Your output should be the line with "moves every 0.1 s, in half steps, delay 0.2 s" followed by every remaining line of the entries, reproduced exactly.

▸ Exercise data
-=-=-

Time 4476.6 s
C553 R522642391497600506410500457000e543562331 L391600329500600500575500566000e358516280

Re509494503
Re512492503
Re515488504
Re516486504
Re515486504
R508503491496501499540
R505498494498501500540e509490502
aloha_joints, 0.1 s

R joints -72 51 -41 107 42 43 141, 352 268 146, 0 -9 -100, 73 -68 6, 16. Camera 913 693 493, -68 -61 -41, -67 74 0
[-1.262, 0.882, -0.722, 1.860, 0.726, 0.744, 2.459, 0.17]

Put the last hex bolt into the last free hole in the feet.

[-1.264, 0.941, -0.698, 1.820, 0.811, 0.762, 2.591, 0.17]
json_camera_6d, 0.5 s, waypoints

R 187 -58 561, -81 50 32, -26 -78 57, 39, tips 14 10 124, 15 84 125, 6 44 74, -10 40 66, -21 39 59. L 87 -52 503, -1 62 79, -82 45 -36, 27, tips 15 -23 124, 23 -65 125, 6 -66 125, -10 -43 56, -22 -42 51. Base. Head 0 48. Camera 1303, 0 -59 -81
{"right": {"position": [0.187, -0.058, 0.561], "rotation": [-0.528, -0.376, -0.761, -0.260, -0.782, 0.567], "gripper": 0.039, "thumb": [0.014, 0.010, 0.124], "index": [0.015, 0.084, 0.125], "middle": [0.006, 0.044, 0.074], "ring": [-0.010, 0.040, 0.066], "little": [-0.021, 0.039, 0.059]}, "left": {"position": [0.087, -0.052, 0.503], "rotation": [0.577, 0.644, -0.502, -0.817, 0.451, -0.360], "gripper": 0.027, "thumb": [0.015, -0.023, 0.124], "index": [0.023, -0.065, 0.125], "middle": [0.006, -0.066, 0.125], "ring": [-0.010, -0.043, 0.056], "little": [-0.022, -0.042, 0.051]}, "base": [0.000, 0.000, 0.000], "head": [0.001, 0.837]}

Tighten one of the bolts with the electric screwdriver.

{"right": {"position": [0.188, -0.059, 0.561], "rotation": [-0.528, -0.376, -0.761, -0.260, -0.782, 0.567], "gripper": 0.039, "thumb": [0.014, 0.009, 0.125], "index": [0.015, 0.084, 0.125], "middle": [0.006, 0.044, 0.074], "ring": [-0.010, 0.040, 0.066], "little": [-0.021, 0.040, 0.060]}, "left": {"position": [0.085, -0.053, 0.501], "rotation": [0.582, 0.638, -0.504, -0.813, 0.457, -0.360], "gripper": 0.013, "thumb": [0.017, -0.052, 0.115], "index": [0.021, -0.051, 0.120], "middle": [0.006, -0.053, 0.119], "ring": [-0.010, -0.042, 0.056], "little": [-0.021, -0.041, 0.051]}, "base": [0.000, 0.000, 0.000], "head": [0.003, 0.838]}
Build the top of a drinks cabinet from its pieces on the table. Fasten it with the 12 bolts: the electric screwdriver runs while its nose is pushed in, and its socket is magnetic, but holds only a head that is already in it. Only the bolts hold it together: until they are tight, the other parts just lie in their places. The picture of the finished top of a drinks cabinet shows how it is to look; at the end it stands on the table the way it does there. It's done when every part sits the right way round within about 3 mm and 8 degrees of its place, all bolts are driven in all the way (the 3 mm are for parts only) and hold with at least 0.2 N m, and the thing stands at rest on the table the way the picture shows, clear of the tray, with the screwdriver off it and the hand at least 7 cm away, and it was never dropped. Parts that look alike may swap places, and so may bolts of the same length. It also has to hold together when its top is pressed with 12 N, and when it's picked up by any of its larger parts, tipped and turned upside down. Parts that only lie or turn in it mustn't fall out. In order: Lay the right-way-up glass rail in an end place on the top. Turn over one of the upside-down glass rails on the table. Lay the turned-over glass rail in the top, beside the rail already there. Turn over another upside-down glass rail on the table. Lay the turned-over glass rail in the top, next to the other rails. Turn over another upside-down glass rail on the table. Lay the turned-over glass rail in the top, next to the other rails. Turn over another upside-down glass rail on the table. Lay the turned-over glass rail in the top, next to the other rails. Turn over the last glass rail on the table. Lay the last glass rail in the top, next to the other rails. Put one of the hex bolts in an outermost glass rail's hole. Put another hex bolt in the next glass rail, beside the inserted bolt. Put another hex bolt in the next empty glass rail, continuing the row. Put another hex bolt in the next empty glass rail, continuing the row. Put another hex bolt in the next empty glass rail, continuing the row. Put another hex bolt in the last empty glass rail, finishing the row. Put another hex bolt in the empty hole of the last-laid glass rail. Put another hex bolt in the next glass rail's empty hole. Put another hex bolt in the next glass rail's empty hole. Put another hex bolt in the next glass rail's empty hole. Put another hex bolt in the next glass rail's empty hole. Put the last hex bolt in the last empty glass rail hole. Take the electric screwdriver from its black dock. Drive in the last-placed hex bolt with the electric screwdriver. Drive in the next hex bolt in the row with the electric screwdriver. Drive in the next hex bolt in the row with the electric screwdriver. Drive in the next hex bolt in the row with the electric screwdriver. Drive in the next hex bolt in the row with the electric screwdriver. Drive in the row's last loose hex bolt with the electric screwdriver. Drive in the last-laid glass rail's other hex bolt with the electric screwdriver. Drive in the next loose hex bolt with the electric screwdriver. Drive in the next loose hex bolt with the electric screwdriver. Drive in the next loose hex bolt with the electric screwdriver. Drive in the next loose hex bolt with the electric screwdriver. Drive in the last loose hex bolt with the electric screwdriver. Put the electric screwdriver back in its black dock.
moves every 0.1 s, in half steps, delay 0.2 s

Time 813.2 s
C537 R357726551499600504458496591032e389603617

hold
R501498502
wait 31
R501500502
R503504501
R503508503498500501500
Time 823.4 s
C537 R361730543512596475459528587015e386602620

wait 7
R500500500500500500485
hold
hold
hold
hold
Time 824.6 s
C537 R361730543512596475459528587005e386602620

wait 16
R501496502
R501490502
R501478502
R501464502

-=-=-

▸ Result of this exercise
moves every 0.1 s, in half steps, delay 0.2 s

Time 813.2 s
C537 R357726551499600504458496591032e389603617

hold
R501498502
wait 31
R501500502
R503504501
R503508503498500501500
Time 823.4 s
C537 R361730543512596475459528587015e386602620

wait 7
R500500500500500500485
hold
hold
hold
hold
Time 824.6 s
C537 R361730543512596475459528587005e386602620

wait 16
R501496502
R501490502
R501478502
R501464502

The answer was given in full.